GROUP BY executor (groupby.rs) — packed-i64-key path with composite-tuple decode.
GROUP BY + pre (groupby_with_pre.rs) — fused pre kernel + GROUP BY.
Wide-key GROUP BY fallback (groupby_wide.rs) — host-side reduction for > 64-bit composite keys.
Sentinel-free GROUP BY (groupby_valid.rs) — float-key safe path with bounded spin + spill.
Stream + kernel launcher (launch.rs) — CudaStream, KernelArgs, 1D launch helper.
Host-side filter compaction (compact.rs) — downloads mask, applies via arrow::compute::filter.
GPU-side filter compaction (gpu_compact.rs) — prefix-scan + gather, end-to-end on the GPU.
GPU compaction multi-pass driver (gpu_compact_multipass.rs).
Dictionary registry (dict_registry.rs) — per-table dictionaries, drives the predicate rewrite at Engine::sql time.
Bool / Utf8 aggregate executor (extended_agg.rs) — host-side SUM(bool) / MIN(utf8) / etc.
Host-side expression evaluator (expr_agg.rs) — fallback when an aggregate input isn't a bare column ref.
Dictionary-aware string ops (string_ops.rs) — UPPER / LOWER / LENGTH / input_eq_literal.
Variable-width-free CONCAT / SUBSTRING (string_ops_extended.rs).
Bool / Utf8 device columns (string_col.rs).

Tests & benches

Memory-safety tests (tests/memory_tests.rs) — type-level proofs, compile-fail doctests, ignored live-GPU round-trips.
End-to-end tests (tests/e2e_tests.rs) — parser → plan → PTX-shape assertions; ignored live-GPU query verification.
Criterion benchmarks (benches/query_benchmarks.rs) — plan / lower / ptx_gen, CPU reference, Polars head-to-head, GPU engine path (gated behind BOLT_BENCH_GPU=1).

Build status

Compiles clean on Windows MSVC / Linux with CUDA Toolkit ≥ 12. cargo check --lib --tests --benches works on hosts without CUDA. cargo test requires cuda.lib on the linker path; cargo test -- --ignored requires an NVIDIA GPU with compute capability ≥ 7.0.

Known limitations

No JOIN support.
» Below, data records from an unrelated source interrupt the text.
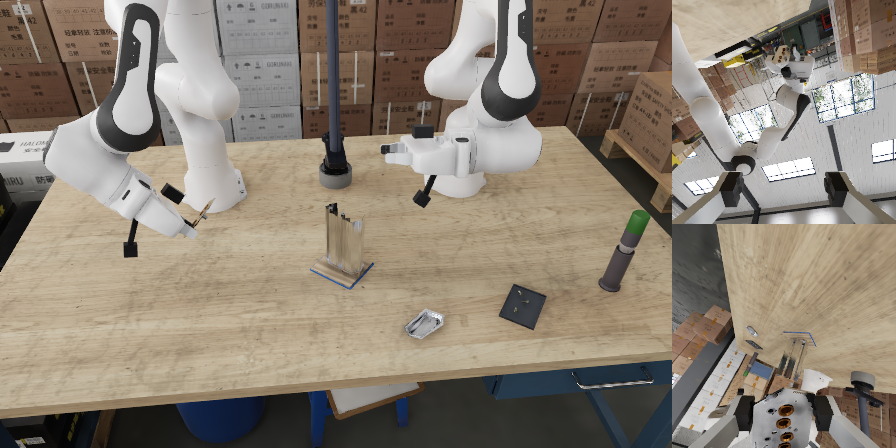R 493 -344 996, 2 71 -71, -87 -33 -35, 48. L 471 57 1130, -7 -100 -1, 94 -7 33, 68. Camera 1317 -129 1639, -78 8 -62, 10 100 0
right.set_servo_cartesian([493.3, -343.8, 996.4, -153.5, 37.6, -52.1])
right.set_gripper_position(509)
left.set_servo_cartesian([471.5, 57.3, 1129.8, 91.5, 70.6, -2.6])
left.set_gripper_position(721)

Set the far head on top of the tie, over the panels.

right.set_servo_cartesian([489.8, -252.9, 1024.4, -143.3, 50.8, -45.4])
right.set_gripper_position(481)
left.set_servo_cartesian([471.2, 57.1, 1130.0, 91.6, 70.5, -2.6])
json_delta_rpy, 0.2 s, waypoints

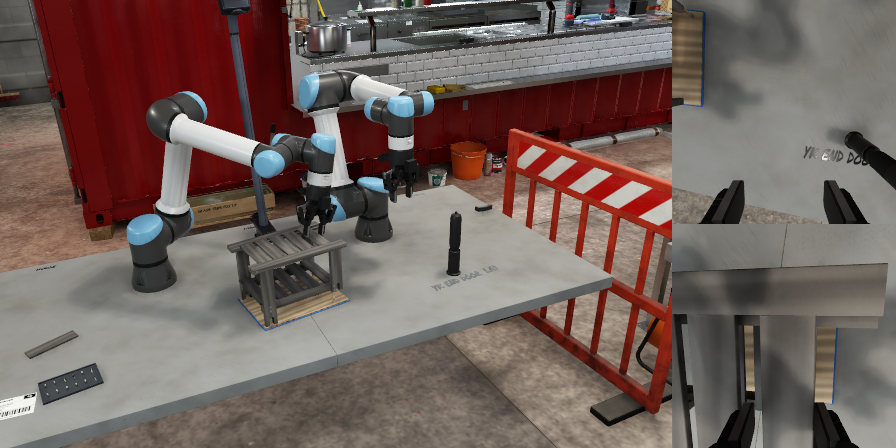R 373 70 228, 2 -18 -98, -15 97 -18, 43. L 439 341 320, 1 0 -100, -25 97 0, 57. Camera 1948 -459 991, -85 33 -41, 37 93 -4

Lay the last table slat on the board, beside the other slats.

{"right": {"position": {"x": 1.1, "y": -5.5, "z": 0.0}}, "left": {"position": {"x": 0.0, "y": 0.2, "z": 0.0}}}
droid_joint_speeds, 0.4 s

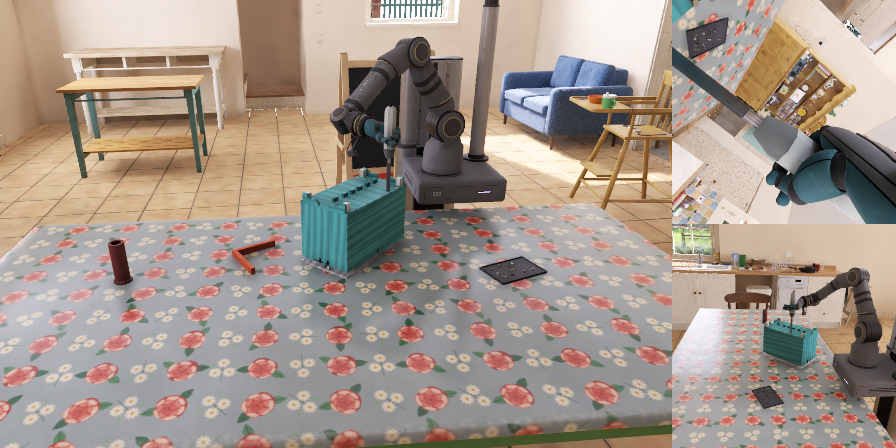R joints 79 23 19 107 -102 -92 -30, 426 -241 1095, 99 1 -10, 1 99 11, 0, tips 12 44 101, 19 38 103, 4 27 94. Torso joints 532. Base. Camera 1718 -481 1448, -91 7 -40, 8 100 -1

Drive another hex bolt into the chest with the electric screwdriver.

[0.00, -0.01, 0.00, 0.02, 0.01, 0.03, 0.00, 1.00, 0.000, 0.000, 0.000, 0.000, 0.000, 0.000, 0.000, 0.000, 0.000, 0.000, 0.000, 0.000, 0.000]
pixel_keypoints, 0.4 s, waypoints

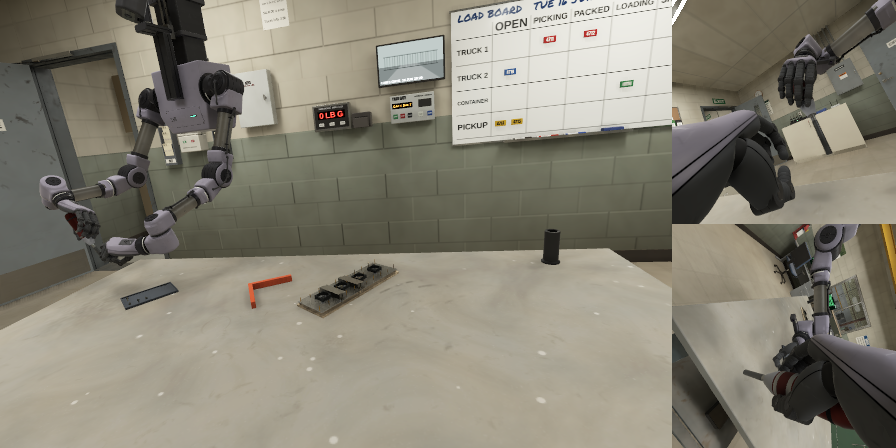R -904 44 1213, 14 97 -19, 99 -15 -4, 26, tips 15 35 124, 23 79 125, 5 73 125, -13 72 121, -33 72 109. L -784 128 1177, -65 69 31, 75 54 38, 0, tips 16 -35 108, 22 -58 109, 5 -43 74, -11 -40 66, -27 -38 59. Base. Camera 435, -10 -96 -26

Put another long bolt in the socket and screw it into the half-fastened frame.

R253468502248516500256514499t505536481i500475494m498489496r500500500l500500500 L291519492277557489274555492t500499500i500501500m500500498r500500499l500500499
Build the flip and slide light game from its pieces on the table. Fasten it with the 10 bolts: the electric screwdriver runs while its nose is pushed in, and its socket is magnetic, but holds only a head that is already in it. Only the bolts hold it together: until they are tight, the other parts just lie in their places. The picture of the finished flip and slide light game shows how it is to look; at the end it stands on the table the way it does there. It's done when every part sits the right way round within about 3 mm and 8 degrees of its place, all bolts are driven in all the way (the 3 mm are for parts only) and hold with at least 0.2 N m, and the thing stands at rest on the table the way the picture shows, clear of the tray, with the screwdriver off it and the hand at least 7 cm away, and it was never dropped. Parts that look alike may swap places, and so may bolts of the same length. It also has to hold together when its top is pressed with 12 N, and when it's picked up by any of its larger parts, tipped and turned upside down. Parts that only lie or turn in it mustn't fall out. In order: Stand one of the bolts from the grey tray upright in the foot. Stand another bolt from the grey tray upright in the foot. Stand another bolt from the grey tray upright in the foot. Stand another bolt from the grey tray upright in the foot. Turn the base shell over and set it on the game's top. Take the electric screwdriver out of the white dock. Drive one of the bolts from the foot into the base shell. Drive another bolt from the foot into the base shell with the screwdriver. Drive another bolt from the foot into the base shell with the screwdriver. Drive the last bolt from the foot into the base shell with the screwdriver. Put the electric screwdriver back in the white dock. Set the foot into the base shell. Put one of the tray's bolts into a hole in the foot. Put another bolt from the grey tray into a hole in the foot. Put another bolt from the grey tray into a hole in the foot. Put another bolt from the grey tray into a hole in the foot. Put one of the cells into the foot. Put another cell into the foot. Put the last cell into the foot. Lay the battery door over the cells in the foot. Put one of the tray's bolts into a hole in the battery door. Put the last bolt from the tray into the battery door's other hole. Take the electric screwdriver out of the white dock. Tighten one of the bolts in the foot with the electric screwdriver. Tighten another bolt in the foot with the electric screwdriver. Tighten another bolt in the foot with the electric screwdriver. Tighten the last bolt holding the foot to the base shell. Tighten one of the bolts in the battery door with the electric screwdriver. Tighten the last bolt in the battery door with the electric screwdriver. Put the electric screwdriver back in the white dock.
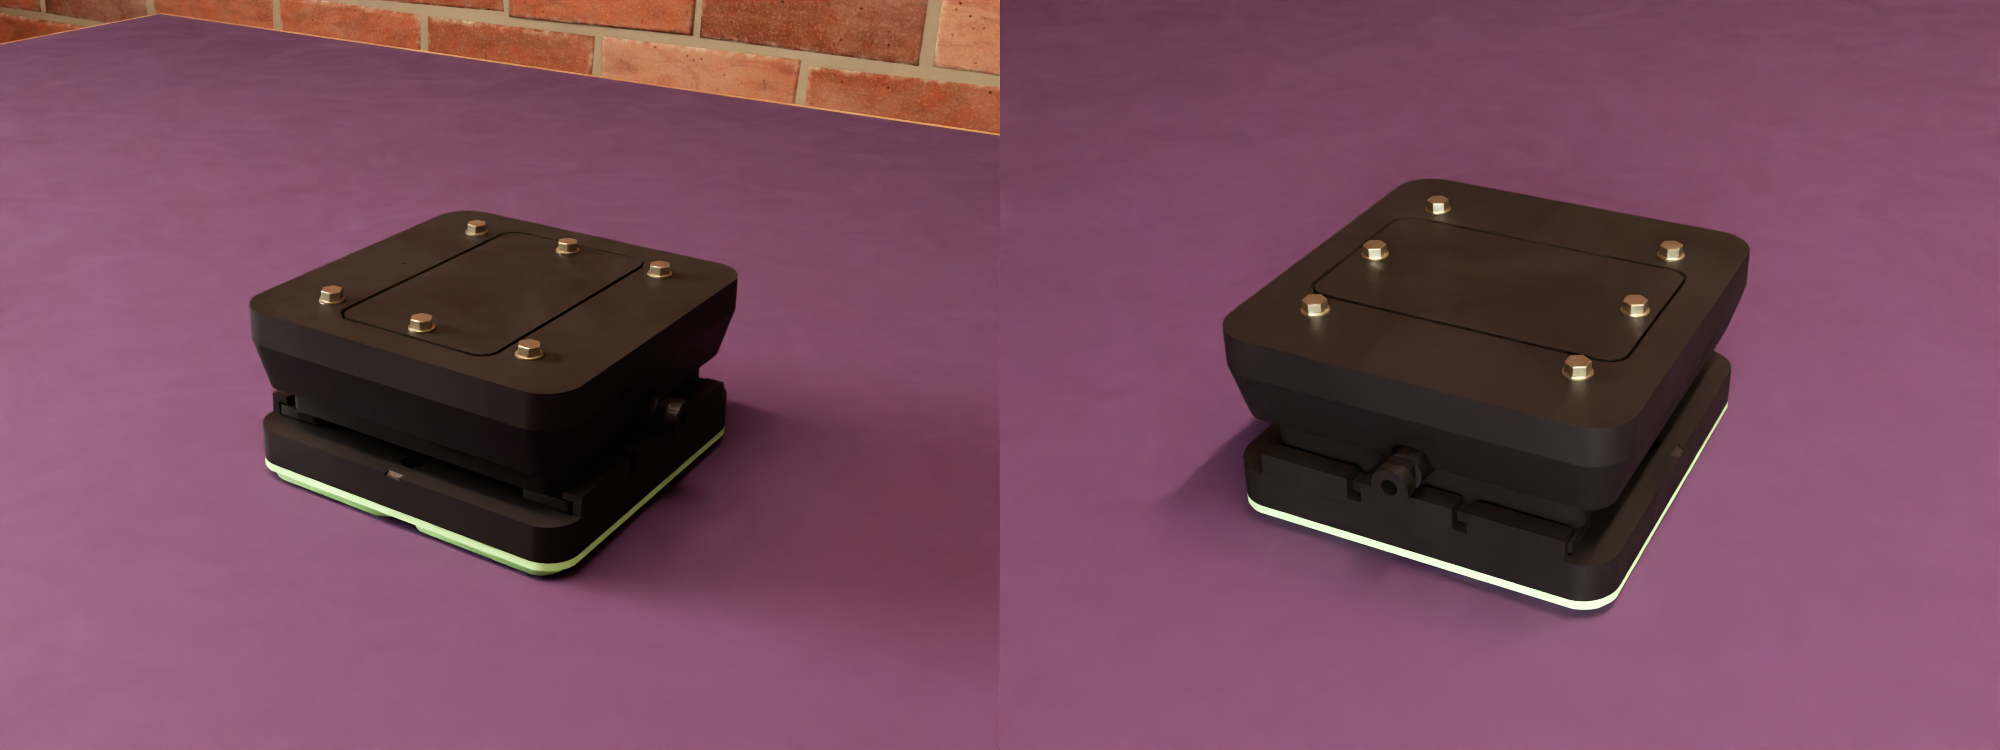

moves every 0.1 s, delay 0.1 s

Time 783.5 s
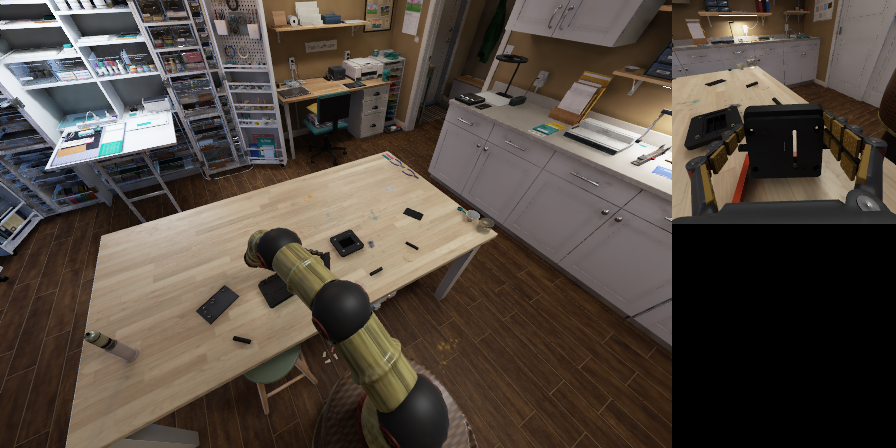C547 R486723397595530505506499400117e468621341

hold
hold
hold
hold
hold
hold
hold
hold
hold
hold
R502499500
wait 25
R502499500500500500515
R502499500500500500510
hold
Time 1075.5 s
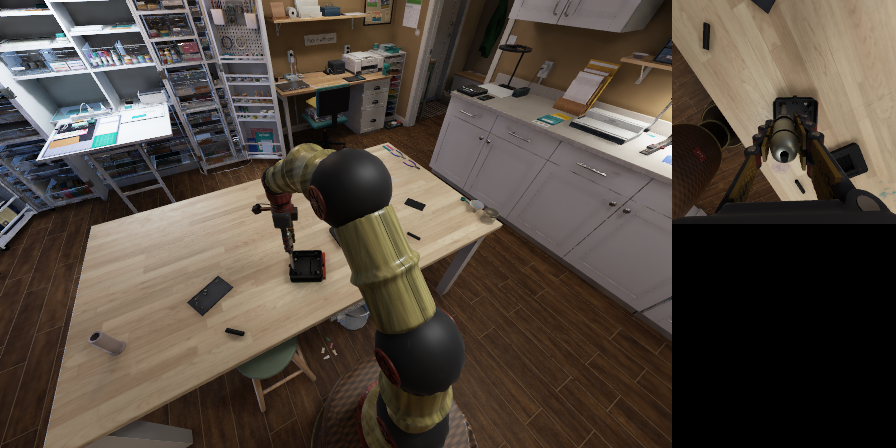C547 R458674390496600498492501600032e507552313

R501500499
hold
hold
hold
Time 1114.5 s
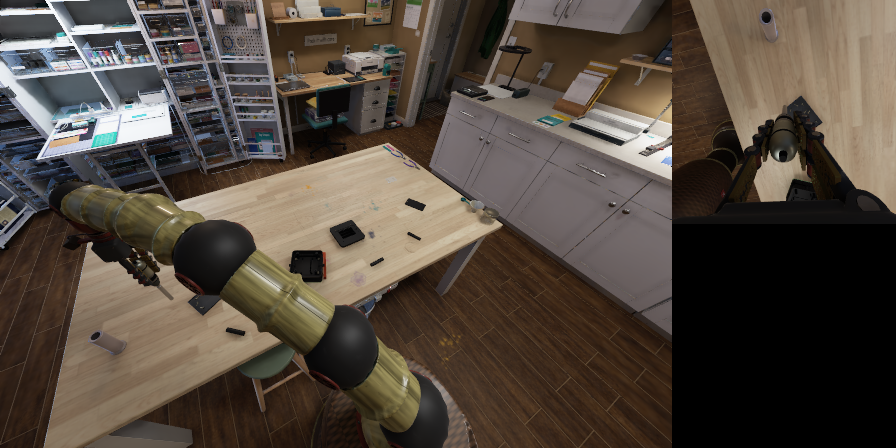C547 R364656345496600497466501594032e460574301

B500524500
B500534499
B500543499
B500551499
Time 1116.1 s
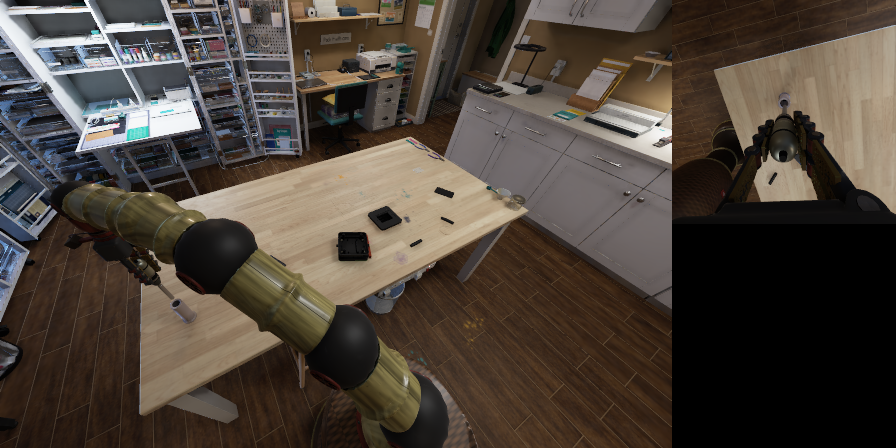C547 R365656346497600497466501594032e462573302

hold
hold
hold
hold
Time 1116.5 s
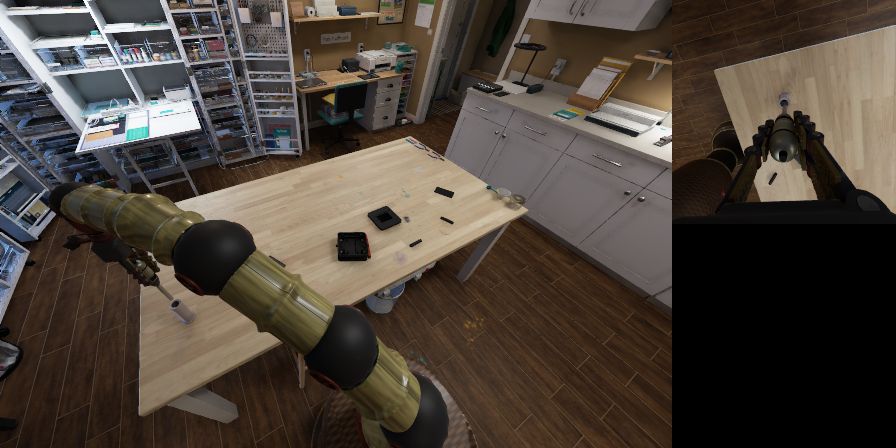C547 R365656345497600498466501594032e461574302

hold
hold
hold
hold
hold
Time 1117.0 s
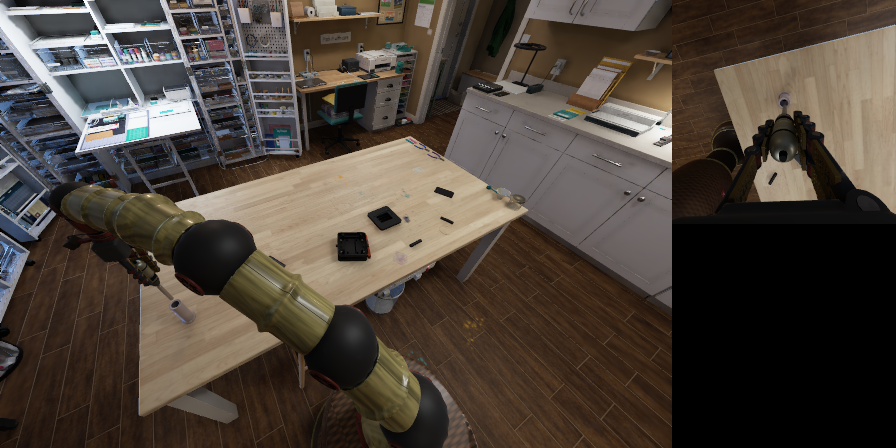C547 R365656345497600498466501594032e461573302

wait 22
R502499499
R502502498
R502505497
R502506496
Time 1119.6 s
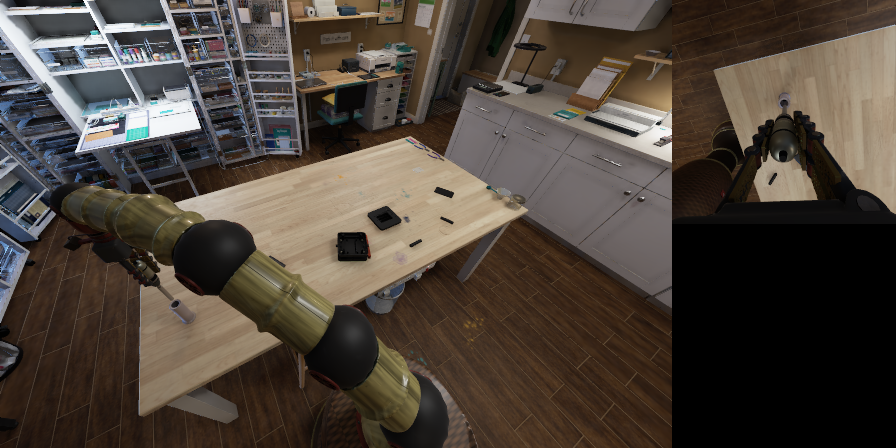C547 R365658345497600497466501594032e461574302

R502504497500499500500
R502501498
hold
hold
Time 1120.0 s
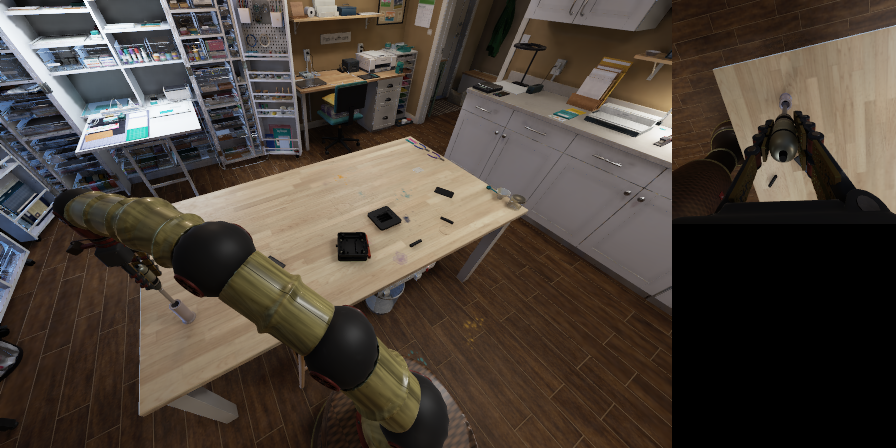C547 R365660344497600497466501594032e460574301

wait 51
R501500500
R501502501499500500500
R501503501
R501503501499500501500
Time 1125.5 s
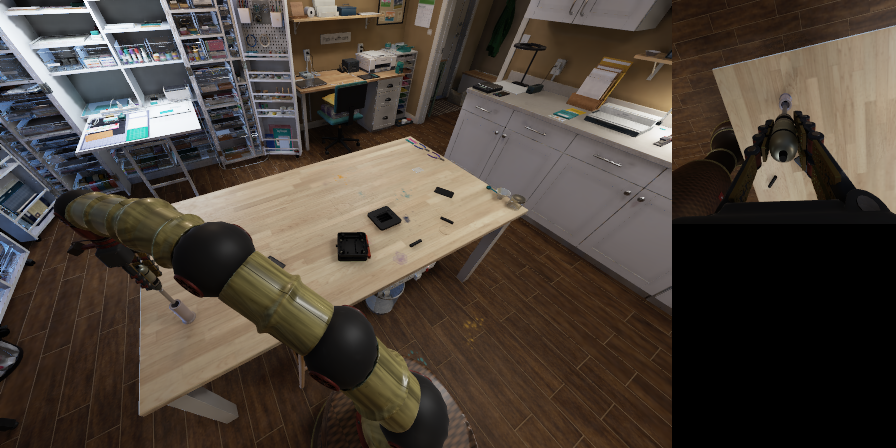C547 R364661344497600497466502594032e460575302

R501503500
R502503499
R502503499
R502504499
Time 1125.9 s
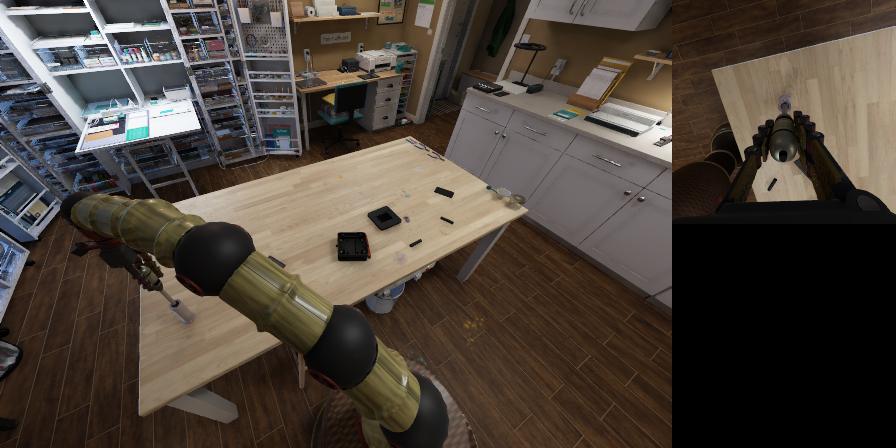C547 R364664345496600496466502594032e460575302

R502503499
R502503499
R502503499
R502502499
Single-table queries only.
No NULL-aware GPU aggregates yet — COUNT counts every row, not just non-null. The host-side extended_agg path does honour nulls for Bool/Utf8.
Variable-width string outputs (CONCAT producing genuinely new strings) work via host-side dictionary cross-product, not on the GPU.
Polars head-to-head numbers are not yet published.